Eagerly, I started talking about myself. However, I noticed that I was still being sidetracked from getting answers to my questions. Still, I told him about my distant and recent past and about my inexplicable depressions. He listened patiently and intently, as if he had all the time in the world, until I finished several hours later.

“Very well,” he said. “But you still have not answered my question about where you are.”

“Yes I did, remember? I told you how I got to where I am today: by hard work.”

“Where are you?”

“What do you mean, where am I?”

“Where Are you?” he repeated softly.

“I’m here.”

“Where is here?”

“In this office, in this gas station!” I was getting impatient with this game.

“Where is this gas station?”

“In Berkeley?”

“Where is Berkeley?”

“In California?”

“Where is California?”

“In the United States?”

“On a landmass, one of the continents in the Western Hemisphere. Socrates, I…”

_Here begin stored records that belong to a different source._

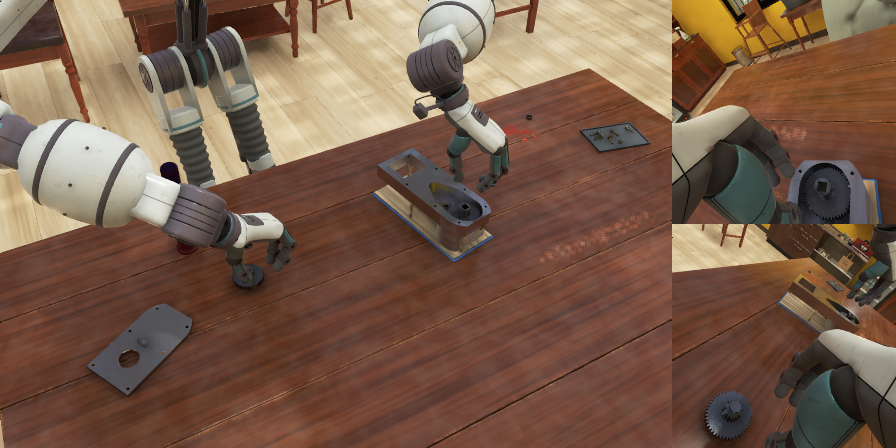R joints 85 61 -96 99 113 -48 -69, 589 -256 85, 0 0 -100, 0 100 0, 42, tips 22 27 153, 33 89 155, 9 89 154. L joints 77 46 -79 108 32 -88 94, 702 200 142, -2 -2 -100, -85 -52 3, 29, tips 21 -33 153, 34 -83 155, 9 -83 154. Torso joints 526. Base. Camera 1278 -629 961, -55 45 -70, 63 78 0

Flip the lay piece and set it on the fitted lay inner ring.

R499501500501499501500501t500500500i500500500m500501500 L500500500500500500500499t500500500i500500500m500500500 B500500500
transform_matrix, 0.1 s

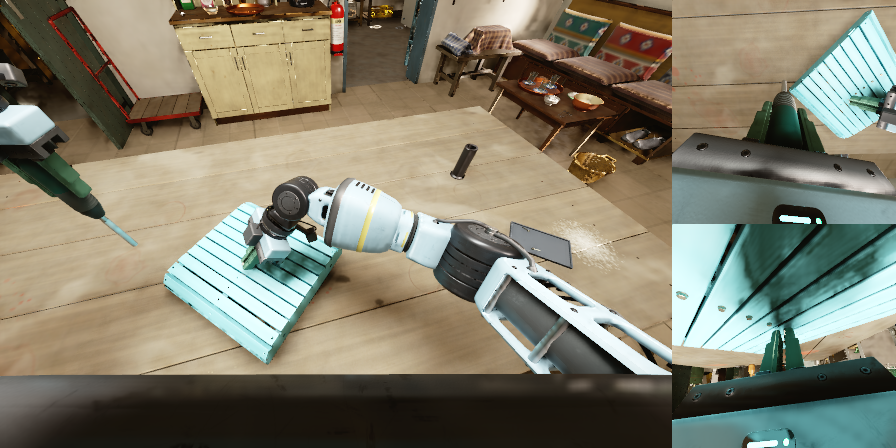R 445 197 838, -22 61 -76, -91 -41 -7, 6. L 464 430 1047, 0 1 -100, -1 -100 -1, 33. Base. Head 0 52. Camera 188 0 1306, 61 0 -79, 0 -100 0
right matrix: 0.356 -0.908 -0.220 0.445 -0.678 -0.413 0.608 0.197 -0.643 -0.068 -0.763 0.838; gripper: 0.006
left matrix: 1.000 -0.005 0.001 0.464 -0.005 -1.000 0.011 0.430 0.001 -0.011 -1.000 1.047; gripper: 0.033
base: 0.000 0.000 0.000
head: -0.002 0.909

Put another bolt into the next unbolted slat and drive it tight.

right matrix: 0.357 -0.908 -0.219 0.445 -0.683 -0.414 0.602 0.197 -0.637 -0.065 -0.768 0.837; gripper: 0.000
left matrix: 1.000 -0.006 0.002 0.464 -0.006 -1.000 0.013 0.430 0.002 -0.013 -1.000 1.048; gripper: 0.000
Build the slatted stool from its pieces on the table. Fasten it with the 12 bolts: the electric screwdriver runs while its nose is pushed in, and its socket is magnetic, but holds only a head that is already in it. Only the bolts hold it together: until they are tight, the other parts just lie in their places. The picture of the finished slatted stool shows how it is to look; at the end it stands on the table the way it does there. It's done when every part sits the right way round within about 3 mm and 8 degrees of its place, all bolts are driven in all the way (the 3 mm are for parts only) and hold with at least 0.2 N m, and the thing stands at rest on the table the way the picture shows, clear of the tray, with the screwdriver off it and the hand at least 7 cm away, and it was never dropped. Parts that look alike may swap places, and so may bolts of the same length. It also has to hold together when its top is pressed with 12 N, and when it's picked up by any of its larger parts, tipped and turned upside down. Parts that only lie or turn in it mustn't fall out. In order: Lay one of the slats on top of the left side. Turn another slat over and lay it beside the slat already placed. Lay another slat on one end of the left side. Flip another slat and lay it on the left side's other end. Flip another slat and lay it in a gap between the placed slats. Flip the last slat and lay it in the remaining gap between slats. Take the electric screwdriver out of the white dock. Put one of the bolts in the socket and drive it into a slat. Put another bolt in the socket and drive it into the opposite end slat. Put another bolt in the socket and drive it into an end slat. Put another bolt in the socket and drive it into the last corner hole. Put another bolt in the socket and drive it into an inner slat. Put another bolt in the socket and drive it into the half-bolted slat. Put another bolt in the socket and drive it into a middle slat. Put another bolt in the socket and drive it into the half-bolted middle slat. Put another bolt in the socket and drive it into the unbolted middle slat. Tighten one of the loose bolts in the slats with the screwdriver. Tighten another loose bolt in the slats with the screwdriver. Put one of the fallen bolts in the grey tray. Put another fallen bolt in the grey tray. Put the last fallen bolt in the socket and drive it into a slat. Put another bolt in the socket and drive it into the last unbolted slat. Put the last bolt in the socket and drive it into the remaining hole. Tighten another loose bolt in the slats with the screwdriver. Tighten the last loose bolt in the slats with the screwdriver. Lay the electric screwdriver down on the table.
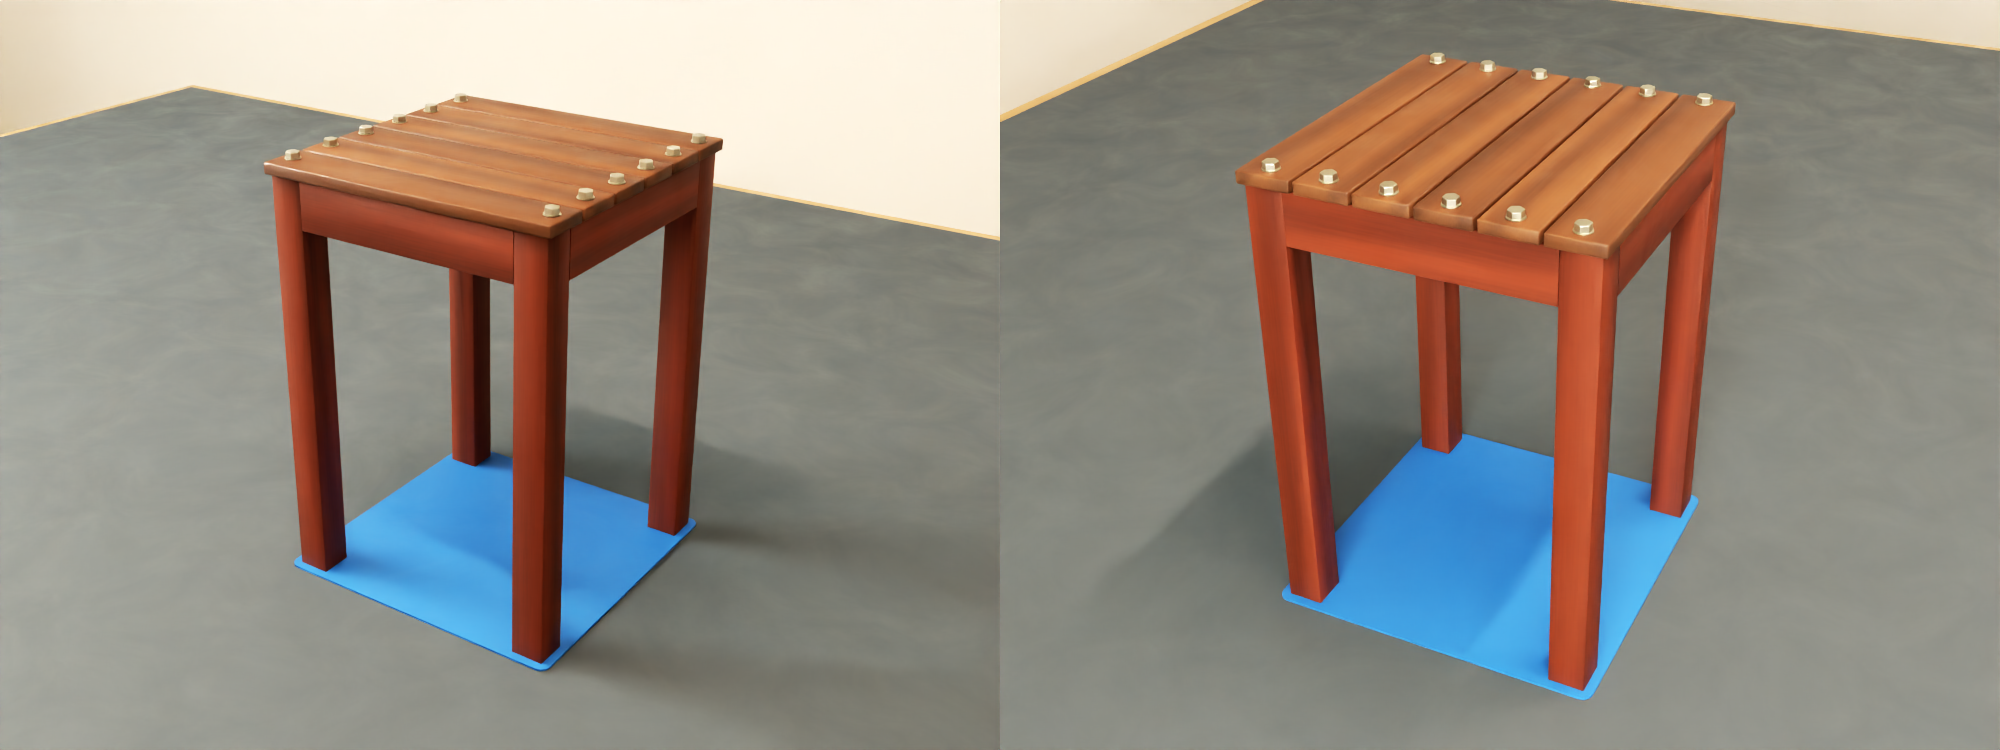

“Where are the continents?

I sighed. “On the earth. Are we done yet?”

“Where is the earth?”

“In the solar system, third planet from the sun. The sun is a small star in the Milky Way galaxy, all right?”

“Where is the Milky Way?”

“Oh, brother,” I sighed impatiently, rolling my eyes. “In the universe.” I sat back and crossed my arms with finality.

“And where,” Socrates smiled, “is the universe?”

“The universe is well, there are theories about how it’s shaped…”

“That’s not what I asked. Where is it?”

“I don’t know – how can I answer that?”

“That is the point. You cannot answer it, and you never will. There is no knowing about it. You are ignorant of where the universe is, and thus, where you are. In fact, you have no knowledge of where anything is or of what anything is or how is came to be. Life is a mystery. My ignorance is based on this understanding. Your understanding is based on ignorance. This is why I am a humorous fool, and you are a serious jackass.”